| Task: | File-system maps |
| Group: | bill,gdmr,cms |
| Stage: | 1 |
Description
A system for naming and mounting remote filesystems and distributing
remote filesystem information will be required.
Issues
The existing DCS system uses the am-utils automounter, with filesystem
information being distributed by hesiod maps. am-utils has support
for LDAP.
Dependencies
Filesystem maps DICE task
Changes
- (for 02/4/02) Added section on decisions taken at meeting on
19/3/02.
- (for 02/4/02) Changed unresolved issues section.
- (For 19/3/02) Added section on unresolved issues at the top of document.
- (For 19/3/02) Minor changes to order of document to bring it into line with
Jeremy's guidelines.
Unresolved Issues
This task is being held up at the moment by 2 things :-
- We need to get the AMD LDAP interface working.
- Simon and Tim have done quite a lot of work on debugging this, but
haven't yet solved all the problems.
- George will look at this when he has time and a working 7.1
machine on his desk. His loaned beowolf machine has been reposessed
and the replacement hasn't yet appeared.
- The Autofs/LDAP stuff seems to work out of the box.
- We need a DICE machine to be able to run tests on. This probably
needs to be a machine that we can break without affecting anyone elses
work.
- We need to decide on names for the filesystems to support rpms.
Decisions Made at 19/3/02 DICE meeting
- /yesterday will mirror at the partition level i.e. for each home
directory partition, there will be an mirror partition for yesterday.
- /yesterday home directory backups will appear as
/yesterday/home/user
- Personal web pages will appear as /public/web/user. This will
not require filesystem map support as /public/web will be one virtual
partition on the web server.
- Non Backed up temporary space will appear as
/volatile. Directories will be added for different temporary areas
under /volatile as needed.
- nsu will exist in DICE stage 1. Group and netgroup information
needed by DICE will have to be decided/stored.
The Current Situation
DCS/LCFG Machines
Essentially file system maps are implemented using the AMD-utils
automounter and hessiod. There are methods for generating the maps
based on scripts and data files.
Main types of filesystem maps supported currently are :-
- Home directories
- Removable media(cds,floppies etc.)
- User web space (/public)
- Local home directories on laptops
- /yesterday (Backup of previous days files)
- srpms (Source rpms live here)
- globalvar (needed for Amanda Backups)
Other filesystem types exist, but are largely obsolete. These are discussed further later in this document.
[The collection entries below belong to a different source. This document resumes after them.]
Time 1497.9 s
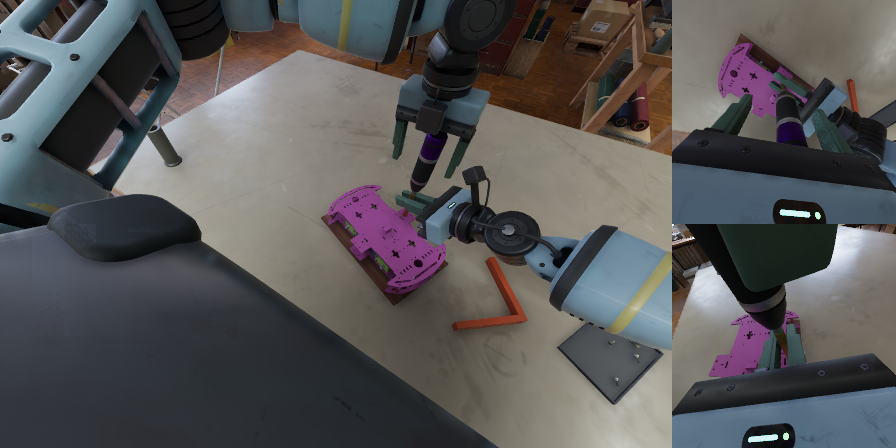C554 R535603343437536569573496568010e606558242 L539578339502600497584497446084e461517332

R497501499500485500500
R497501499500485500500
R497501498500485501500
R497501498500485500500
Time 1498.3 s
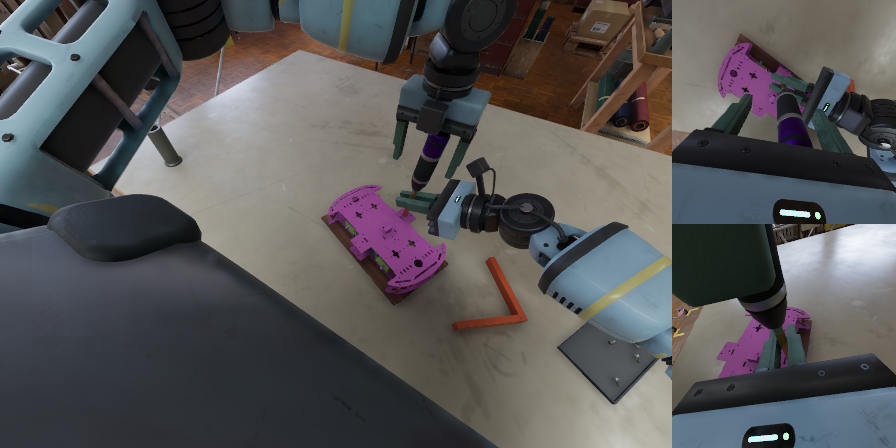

Buccleuch Place/South Bridge/Forrest Hill
All sites use Sun's automount. Buccleuch Place uses NIS+. Forrest Hill and South Bridge use NIS. There may be other types of filesystems that need to be supported for users on these sites. This is being investigated by the Filesystem Issues task, led by Bill Hewitt,but will be discussed briefly later in this document for completeness.
The DICE model
The key features of the DICE model that affect this task are :-
- Hessiod will not be supported, as it is now considered non standard
- NIS and NIS+ will not be supported
- Remote filesystems will be NFS in stage 1
- There is a stage 2 task to adopt a more secure model
- Directory information services will be provided by LDAP
The DICE model for home filesystems
- Users will choose one of their existing home directories as their
DICE home directory.
- Home directories will continue to be served by legacy servers at
the moment. DICE servers will come later.
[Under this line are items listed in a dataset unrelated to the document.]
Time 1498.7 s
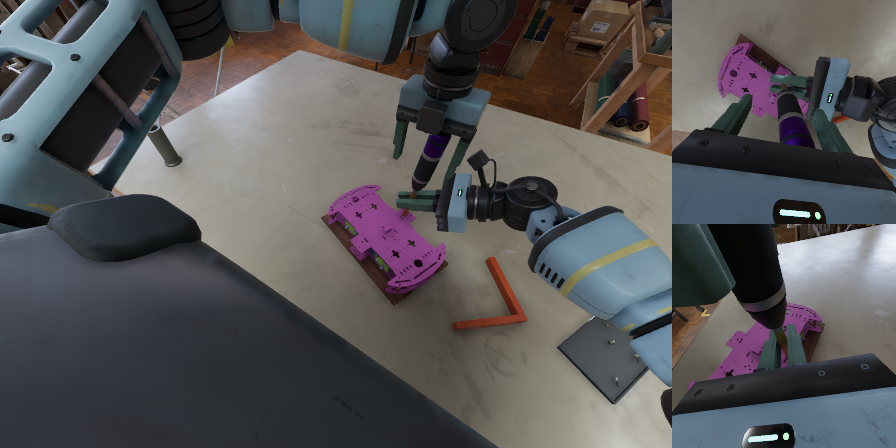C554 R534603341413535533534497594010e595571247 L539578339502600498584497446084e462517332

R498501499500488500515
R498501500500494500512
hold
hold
- All DICE home directories can be mounted on all DICE machines.
- Users will need to be educated.
- Home directories will be seen by all informatics users.
- Permissions may need to be tightened up.
- Users will have to be aware that data can be compromised by
internal hackers.
- ?Sensitive data may need to be stored on local disk?
- DICE home directories can be mounted on all systems, both
DICE and legacy.
- Legacy systems may choose not to mount home directories and
create usernames for all DICE users.
- All usernames in DICE will be unified University usernames.
- On legacy systems, some users MAY continue to use their legacy
username. It has yet to be decided if home directories for these users
will have legacy or unified names.
The DICE model for Legacy Filesystems
Once we move to unified home directories (and this can be done before the start of the DICE roll out), we will need to provide a mechanism for accessing data from secondary home directories.
The proposal is that these will live under /legacy/domain/home (i.e. /home/{cogsci,dai,dcs}/home. The /legacy directory will only exist for the transition period. As this data will be fairly static, the source can be kept in (a set of) flat file(s). The name of a users home directory under /legacy will be the users legacy name.
Goals of this task
- Decide which automounter(s) to use
- Define the set of filesystem maps and mount points needed to support DICE
- Existing set of maps provided for LCFG machines is full of cruft
- Some filesystem types will no longer need to be supported
- Mount points for filesystems can be simplified. For example home directories will no longer need to be under /homes/remote/site. What structure do we need?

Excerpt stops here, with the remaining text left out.